Nach einem Jahrzehnt tiefgreifender Sparprogramme und Wirtschaftskrise erreichen die Klassenspannungen explosive Ausmaße. Zig Millionen Arbeiter in ganz Europa sind arbeitslos. Eine große Mehrheit junger Menschen erklärte unter diesen Voraussetzungen bei der diesjährigen EU-Umfrage „Generation What“, dass sie einen Massenaufstand gegen die herrschende Ordnung unterstützen würde. Der Ausnahmezustand in Frankreich und Spaniens Rückkehr zur Militärherrschaft sind Maßnahmen, die präventiv getroffen werden, um den Weg zu autoritären Herrschaftsformen zu ebnen. Die europäische Bourgeoisie will auf diesem Wege den Gefahren einer revolutionären Mobilisierung der Arbeiter und Jugendlichen in ganz Europa entgegen treten.

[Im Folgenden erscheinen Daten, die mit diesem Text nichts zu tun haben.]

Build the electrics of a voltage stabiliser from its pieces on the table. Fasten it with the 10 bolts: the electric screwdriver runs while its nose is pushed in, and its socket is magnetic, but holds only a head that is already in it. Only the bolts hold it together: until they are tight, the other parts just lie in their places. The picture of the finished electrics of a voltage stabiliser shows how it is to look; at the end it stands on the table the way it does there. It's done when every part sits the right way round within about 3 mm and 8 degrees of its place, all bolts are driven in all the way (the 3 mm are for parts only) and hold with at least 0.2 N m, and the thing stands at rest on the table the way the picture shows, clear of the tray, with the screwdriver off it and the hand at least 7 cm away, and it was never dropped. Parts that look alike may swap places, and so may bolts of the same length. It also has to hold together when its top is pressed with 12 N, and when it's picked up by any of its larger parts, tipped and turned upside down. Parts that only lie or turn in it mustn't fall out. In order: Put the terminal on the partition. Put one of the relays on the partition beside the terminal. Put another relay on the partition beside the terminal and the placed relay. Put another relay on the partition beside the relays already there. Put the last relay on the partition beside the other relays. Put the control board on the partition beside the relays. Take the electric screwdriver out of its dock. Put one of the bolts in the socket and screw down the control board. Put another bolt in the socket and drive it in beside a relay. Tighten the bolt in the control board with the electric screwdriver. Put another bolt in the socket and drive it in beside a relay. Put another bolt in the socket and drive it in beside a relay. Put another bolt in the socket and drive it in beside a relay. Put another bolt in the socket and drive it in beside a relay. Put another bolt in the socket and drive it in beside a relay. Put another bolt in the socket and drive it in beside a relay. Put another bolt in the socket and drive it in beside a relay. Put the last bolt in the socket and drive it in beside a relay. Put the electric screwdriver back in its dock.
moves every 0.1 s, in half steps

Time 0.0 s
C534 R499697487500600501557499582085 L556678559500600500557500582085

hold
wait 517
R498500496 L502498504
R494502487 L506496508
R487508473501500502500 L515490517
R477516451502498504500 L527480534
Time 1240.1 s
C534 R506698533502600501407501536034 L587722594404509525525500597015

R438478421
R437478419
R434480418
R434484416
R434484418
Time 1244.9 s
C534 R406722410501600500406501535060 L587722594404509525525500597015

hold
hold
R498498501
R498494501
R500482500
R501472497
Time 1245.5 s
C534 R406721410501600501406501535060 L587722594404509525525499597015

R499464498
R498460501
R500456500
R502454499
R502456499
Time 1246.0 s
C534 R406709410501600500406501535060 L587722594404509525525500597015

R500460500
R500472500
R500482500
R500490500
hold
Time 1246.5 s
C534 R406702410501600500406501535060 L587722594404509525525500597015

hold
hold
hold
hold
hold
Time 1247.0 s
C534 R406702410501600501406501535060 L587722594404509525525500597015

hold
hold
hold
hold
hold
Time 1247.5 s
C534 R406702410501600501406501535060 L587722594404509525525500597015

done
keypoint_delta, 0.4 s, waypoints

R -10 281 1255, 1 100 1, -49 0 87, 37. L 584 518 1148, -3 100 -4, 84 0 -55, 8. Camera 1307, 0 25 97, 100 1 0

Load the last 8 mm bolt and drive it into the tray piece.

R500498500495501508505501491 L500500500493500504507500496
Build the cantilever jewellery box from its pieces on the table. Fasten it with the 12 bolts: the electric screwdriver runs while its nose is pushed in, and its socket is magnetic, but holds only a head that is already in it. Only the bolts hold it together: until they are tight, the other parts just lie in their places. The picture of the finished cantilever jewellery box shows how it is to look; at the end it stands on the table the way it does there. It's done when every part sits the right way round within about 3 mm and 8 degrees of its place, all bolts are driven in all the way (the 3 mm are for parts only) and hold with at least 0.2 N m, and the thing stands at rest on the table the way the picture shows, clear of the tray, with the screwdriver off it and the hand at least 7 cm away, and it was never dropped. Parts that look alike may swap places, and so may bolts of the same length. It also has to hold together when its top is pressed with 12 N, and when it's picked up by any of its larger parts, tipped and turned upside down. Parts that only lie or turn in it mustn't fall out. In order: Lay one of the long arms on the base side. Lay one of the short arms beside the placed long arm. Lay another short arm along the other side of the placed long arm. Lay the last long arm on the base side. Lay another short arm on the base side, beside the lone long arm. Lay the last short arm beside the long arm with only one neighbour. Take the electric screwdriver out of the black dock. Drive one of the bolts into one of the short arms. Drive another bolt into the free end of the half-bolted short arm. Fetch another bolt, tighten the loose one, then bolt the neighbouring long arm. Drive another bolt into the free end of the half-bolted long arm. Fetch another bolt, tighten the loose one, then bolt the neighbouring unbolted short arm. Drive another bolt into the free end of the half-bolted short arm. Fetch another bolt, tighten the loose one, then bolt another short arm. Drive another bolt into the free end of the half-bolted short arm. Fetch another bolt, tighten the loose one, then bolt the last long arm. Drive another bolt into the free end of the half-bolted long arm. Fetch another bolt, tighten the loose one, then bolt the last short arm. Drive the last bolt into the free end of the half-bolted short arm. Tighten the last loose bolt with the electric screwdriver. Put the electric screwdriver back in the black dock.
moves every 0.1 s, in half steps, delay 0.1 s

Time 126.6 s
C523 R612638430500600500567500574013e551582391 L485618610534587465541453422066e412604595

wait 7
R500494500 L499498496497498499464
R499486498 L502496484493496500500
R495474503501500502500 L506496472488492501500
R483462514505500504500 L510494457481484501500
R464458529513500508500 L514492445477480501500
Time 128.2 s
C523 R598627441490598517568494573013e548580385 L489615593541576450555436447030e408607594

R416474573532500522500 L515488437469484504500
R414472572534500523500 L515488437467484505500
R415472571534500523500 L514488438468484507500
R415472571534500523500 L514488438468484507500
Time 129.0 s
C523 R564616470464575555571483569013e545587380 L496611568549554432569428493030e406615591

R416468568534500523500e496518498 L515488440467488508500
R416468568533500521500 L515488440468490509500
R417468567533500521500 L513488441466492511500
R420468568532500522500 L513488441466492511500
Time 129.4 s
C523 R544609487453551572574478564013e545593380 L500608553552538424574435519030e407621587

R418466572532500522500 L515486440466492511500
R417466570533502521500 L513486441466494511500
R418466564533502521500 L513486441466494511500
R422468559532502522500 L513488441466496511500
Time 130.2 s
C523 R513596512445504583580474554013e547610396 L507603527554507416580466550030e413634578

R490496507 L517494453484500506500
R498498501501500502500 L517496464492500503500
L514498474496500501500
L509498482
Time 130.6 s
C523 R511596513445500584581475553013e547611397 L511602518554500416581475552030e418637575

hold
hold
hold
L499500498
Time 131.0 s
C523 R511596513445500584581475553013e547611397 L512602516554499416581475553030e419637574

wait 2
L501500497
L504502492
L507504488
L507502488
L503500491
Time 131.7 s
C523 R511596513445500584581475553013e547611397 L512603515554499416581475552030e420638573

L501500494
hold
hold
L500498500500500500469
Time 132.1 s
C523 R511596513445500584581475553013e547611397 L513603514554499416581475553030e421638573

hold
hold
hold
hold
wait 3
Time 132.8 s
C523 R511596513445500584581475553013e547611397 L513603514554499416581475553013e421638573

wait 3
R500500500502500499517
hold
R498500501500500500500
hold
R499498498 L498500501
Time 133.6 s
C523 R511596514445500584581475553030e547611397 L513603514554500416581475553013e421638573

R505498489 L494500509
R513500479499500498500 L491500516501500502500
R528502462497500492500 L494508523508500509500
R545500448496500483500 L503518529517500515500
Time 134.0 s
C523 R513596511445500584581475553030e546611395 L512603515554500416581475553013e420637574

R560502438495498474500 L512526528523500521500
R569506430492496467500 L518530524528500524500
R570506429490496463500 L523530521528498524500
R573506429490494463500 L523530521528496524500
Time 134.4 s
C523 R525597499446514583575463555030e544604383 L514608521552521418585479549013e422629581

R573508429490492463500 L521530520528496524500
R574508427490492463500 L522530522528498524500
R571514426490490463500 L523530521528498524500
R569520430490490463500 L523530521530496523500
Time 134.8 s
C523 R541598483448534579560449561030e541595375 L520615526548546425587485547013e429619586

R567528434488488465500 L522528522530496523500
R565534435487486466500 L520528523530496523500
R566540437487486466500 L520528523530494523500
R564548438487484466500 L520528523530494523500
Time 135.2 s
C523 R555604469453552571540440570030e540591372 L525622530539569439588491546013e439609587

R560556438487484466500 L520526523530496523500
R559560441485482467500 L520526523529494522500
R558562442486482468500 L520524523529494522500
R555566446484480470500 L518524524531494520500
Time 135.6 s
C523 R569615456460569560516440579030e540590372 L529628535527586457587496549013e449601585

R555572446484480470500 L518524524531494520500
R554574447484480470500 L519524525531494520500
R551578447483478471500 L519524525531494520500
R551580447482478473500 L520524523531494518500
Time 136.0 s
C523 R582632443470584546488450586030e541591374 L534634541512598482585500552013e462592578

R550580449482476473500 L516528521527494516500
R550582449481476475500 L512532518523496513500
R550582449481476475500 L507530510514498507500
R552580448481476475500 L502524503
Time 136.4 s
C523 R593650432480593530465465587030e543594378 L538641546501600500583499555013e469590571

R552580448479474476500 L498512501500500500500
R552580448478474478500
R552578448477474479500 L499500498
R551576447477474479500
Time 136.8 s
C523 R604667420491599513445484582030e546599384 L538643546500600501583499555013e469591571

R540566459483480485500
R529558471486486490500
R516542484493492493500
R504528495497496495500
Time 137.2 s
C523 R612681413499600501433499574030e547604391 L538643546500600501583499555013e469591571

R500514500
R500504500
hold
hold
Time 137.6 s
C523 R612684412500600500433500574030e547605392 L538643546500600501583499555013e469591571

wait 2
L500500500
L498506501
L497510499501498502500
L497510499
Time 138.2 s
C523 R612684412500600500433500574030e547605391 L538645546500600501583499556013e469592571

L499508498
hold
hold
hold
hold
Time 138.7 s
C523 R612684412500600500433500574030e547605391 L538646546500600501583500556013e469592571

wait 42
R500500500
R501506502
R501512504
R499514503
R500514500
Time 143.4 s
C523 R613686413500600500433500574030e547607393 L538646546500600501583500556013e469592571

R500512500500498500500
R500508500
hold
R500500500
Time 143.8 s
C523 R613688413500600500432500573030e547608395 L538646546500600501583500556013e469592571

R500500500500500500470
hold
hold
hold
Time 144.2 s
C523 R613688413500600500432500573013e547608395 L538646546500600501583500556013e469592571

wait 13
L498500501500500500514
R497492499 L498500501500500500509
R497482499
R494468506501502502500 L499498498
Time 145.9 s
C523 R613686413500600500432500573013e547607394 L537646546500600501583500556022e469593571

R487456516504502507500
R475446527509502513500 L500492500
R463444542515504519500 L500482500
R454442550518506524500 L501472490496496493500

Die spanischen Sozialdemokraten (PSOE) und Podemos haben bereits gezeigt, dass sie den Plänen von Rajoy und der EU für einen Militäreinsatz und eine Militärherrschaft nicht entgegentreten. PSOE-Generalsekretär Pedro Sánchez sagte der Tageszeitung El Diario, dass die Beziehungen zwischen der PSOE und der PP „in Bewegung“ sei und „fest in unserer gemeinsamen Beantwortung der separatistischen Herausforderung.“

Die PSOE ist kaum mehr als ein politisches Anhängsel der PP und unterstützt militärische Aktionen gegen Katalonien deutlicher als Rajoys Partei selbst. PSOE-Sprecher Oscar Puente erklärte: „Die Nichtbeantwortung des Ultimatums durch Puigdemont ist vollkommen inakzeptabel […] Wir fragen uns, ob Puigdemont uns mit seiner Haltung noch eine andere Wahl lässt als [Artikel] 155 in Kraft zu setzen.“

Puente sagte noch, Artikel 155 werde „einvernehmlich und vereinbarungsgemäß in Kraft gesetzt“, was offenbar eine enge Abstimmung zwischen PSOE und PP bedeutet.

Zwar kritisierte Podemos am Dienstag die Position von PSOE und PP zu Puigdemonts Stellungnahme, doch signalisiert die Partei auch, dass sie sich einem Militäreinsatz fügen werde. Pablo Echenique, der Organisationssekretär von Podemos, sagte, Puigdemont habe „erneut klargemacht“, dass es keine einseitige katalanische Unabhängigkeitserklärung gegeben habe. Er beklagte, dass es zwischen der PSOE und der PP „eine a-priori-Entscheidung“ gegeben habe, den Konflikt mit Barcelona zu eskalieren.

Dessen ungeachtet ließ Echenique die Möglichkeit offen, ob die Anwendung von Artikel 155 sowie vorgezogene Wahlen in Katalonien unter vorgehaltener Waffe die Krise lösen könnten. Er bezeichnete dieses Resultat als „weder schlecht noch gut“ und sagte, er hoffe, die Neuwahlen würden zu „besseren Verhandlungspartnern als Rajoy und Puigdemont“ führen.